On the Courts and Judging

Taft Court LOC

Taft Court, 1925

Courts are established, not to determine the popularity of a cause, but to adjudicate and enforce rights. 

No litigant should be required to submit his case to the hazard and expense of a political campaign. 

No judge should be required to seek or receive political rewards…

The electorate and judiciary cannot combine. 

A hearing means a hearing. 

When the trial of causes goes outside the court-room…constitutional government ends. 

If I appoint..a judge, can he see the issues of the case over the heads of the parties? 

I do not intend to appoint any man…to any court, who cannot do that.

It is well known that when the House of Representatives sits as a judicial body, to determine contested elections, it has a strong tendency to decide in a partisan way. It is to be remembered also that under recent political practice there is a strong tendency for legislatures to be very much influenced by the Executive. Whether we like this practice or not, there is no use denying that it exists. 

With a dominant Executive and a subservient legislature, the opportunity would be very inviting to aggrandizement and very dangerous to liberty. That way leads toward imperialism. 

Some people do not seem to understand fully the purpose of our constitutional restraints. They are not for protecting the majority, either in or out of the Congress. They can protect themselves with their votes. We have adopted a written constitution in order that the minority even down to the most insignificant individual, might have their rights protected. 

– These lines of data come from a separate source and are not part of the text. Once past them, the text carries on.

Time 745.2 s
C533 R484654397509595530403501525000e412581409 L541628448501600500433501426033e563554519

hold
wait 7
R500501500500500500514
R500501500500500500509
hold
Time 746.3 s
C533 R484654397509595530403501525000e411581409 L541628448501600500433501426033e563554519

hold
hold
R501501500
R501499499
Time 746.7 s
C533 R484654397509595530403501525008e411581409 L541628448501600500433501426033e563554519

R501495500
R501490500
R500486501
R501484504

If the authority now vested in the Supreme Court were transferred to the Congress, any majority no matter what their motive could vote away any of these most precious rights. Majorities are notoriously irresponsible. Every minority body that may be weak in resources or unpopular in the public estimation, also nearly every race and religious belief, would find themselves practically without protection, if the authority of the Supreme Court should be broken down and its powers lodged with the Congress. 

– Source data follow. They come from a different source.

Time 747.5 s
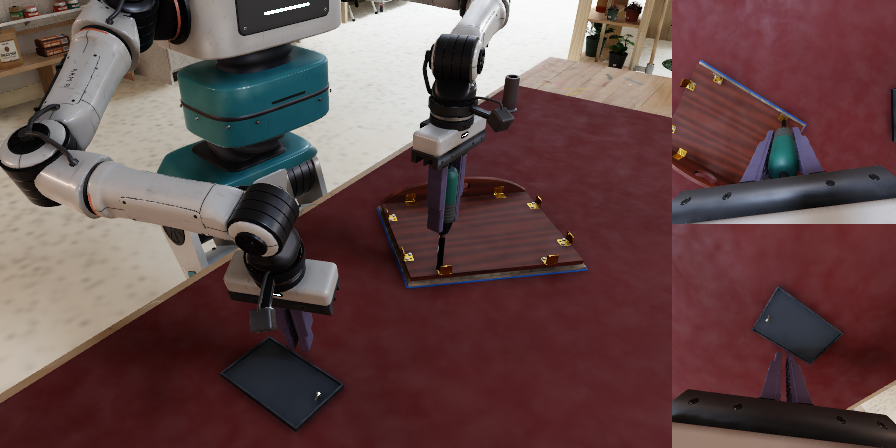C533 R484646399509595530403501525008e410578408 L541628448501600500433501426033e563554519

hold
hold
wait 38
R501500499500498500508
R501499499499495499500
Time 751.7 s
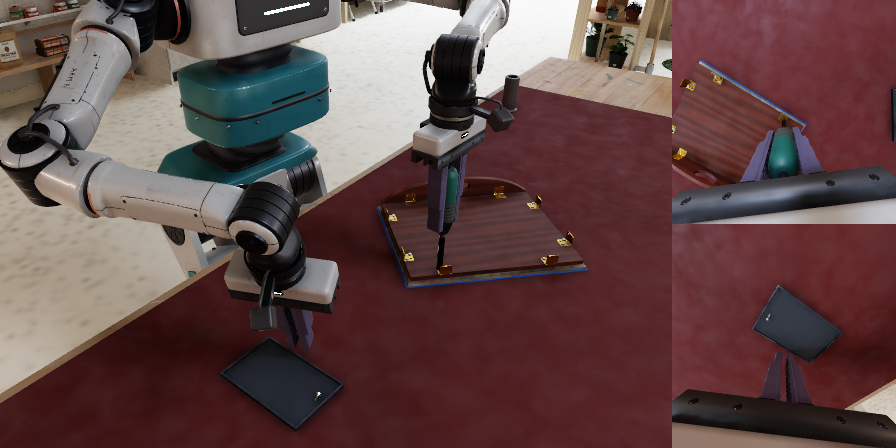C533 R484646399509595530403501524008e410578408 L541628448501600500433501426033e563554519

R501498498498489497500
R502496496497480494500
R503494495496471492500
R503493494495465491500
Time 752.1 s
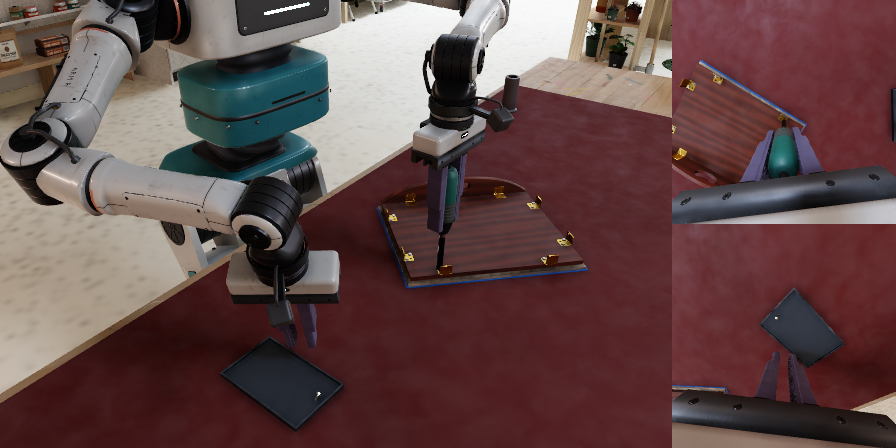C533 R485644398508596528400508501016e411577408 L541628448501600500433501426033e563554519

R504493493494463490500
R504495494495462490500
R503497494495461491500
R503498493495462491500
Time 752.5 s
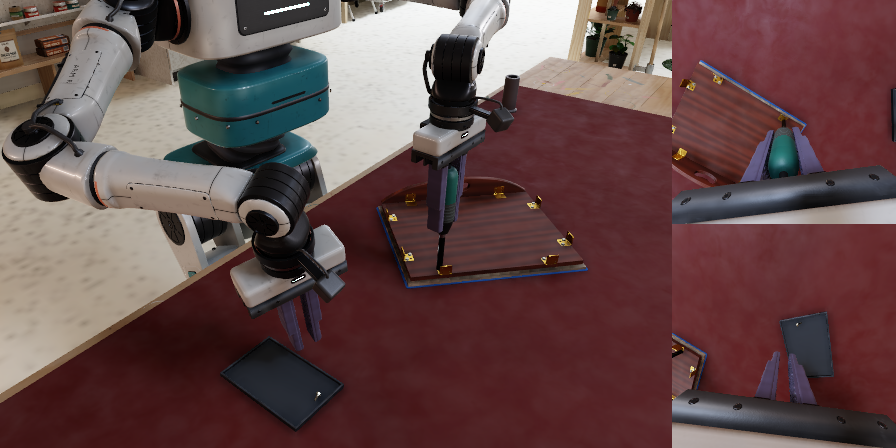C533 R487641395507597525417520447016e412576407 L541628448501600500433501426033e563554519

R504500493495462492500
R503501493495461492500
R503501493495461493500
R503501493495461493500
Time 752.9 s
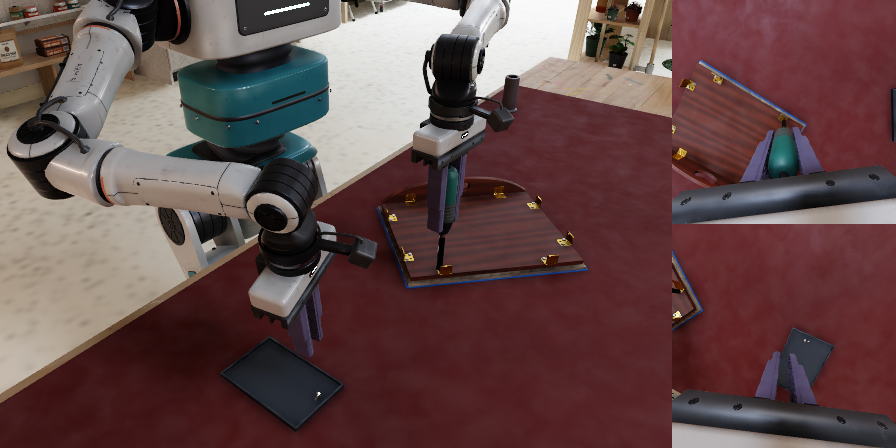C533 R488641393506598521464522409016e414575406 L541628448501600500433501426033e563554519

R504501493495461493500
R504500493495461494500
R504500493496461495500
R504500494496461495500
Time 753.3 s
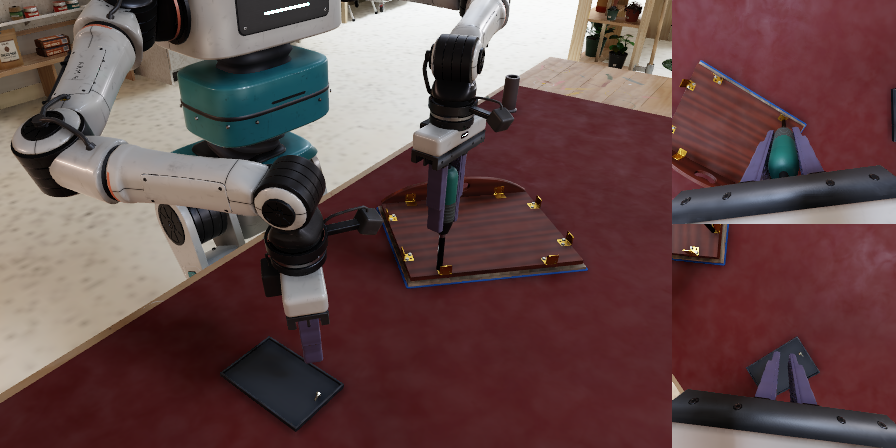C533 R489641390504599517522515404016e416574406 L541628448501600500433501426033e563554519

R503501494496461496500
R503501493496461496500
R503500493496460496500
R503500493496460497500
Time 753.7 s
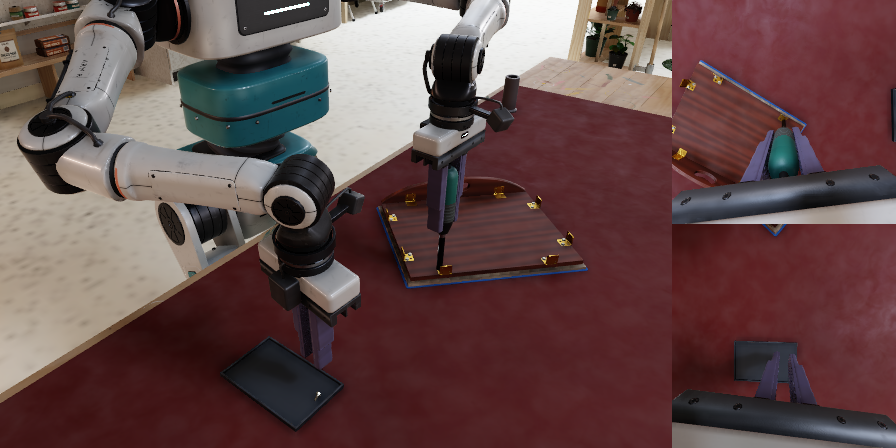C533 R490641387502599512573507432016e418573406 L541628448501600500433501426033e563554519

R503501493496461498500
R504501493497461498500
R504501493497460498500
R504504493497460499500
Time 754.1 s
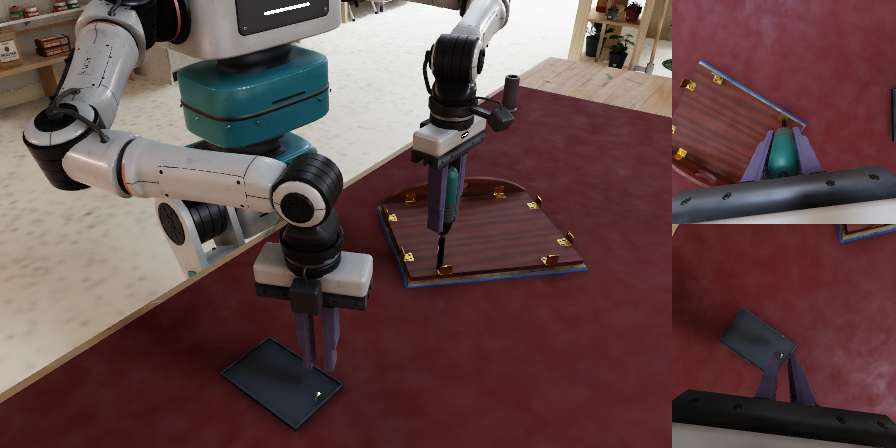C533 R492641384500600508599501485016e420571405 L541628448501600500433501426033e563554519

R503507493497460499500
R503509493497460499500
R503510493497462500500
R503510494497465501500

The same reasoning that applies to the individual person applies to the individual state. A very broad twilight zone exists in which it is difficult to distinguish where state right ends and federal right begins. Deprived of the privilege of its day in court, each state would be compelled to submit to the exactions of the Congress or resort to resistance by force. 

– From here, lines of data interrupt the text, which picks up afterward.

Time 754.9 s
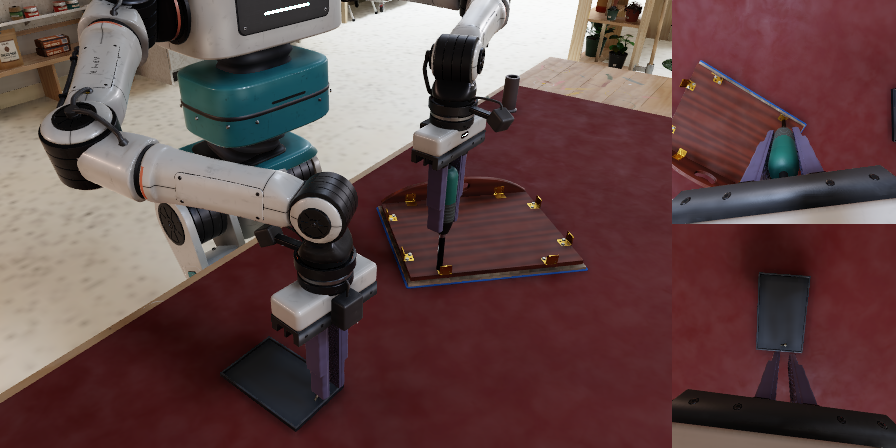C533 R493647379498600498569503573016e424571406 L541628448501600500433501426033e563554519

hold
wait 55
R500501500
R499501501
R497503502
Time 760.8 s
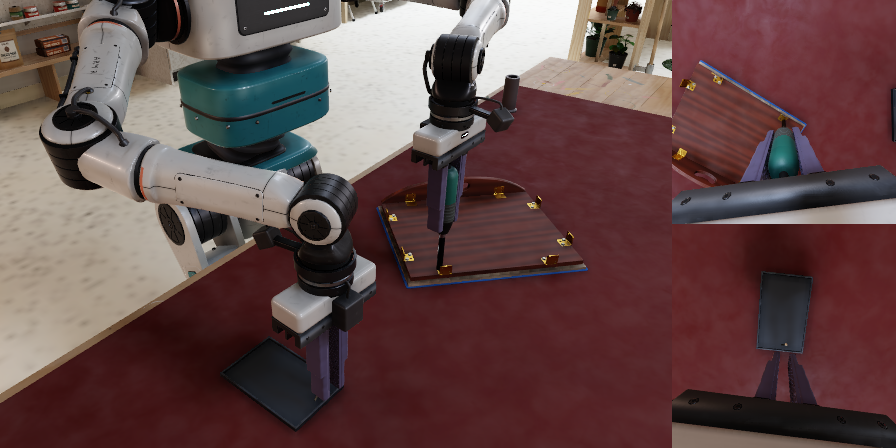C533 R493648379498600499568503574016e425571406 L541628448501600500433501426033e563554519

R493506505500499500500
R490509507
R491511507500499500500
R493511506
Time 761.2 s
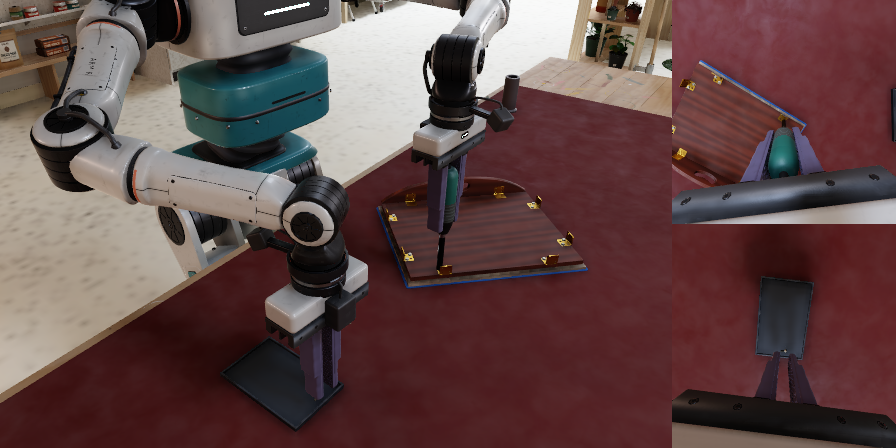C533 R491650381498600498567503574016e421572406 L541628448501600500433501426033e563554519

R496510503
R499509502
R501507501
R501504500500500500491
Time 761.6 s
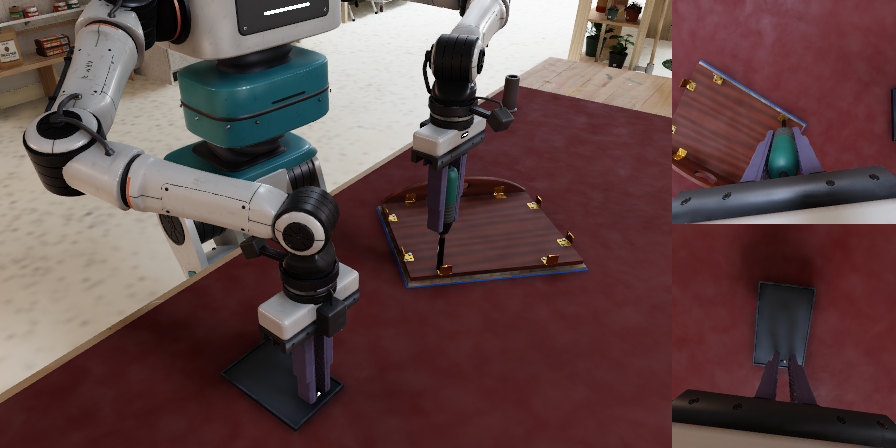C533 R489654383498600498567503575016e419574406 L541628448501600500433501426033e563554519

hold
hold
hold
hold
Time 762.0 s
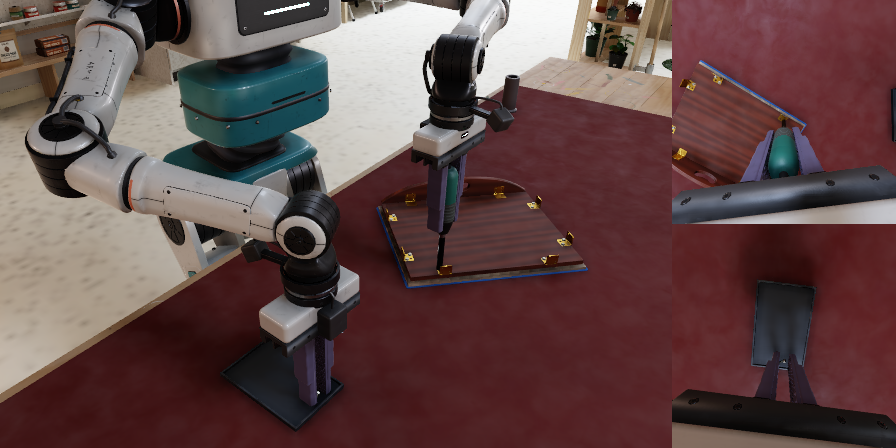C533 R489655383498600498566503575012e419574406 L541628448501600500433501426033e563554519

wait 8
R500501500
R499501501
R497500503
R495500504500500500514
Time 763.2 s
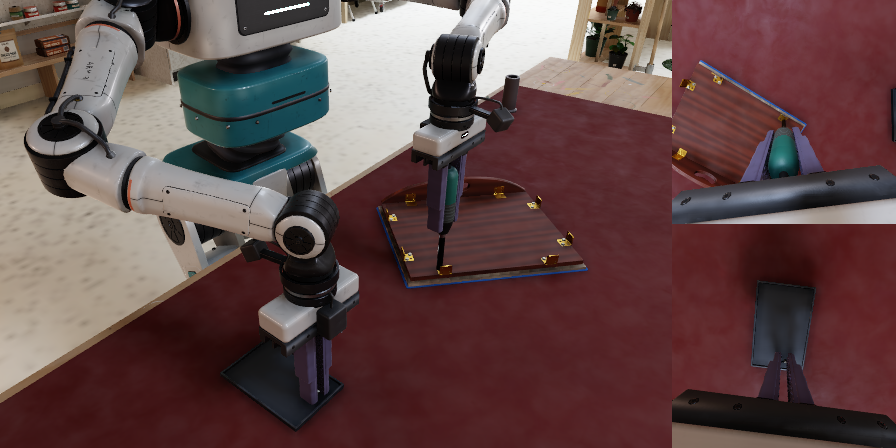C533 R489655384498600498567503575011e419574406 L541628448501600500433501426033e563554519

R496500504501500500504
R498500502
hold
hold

On the other hand, the legislatures of states, and sometimes the people, through the initiative and referendum, may pass laws which are very injurious to the minority residents of that state, by attempting to take away the privilege which they hold under the Federal Constitution. Except for the courts, such a minority would have no remedy for wrong done to them…

A deliberate and determined effort is being made to break down the guarantees of our fundamental law. It has for its purpose the confiscation of property and the destruction of liberty…This is not the struggle of the rich and powerful. They will be able to survive. It is the struggle of the common run of the people. Unless we can maintain our institutions of liberty unimpaired they will see their savings swept away, their homes devastated, and their children perish from want and hunger. 

The time to stop those who would loosen and weaken the fabric of our government is before they begin…

Those who want to continue to enjoy the high estate of American citizenship will resist all attempts to encroach upon their liberties by encroachment upon the power of the courts. 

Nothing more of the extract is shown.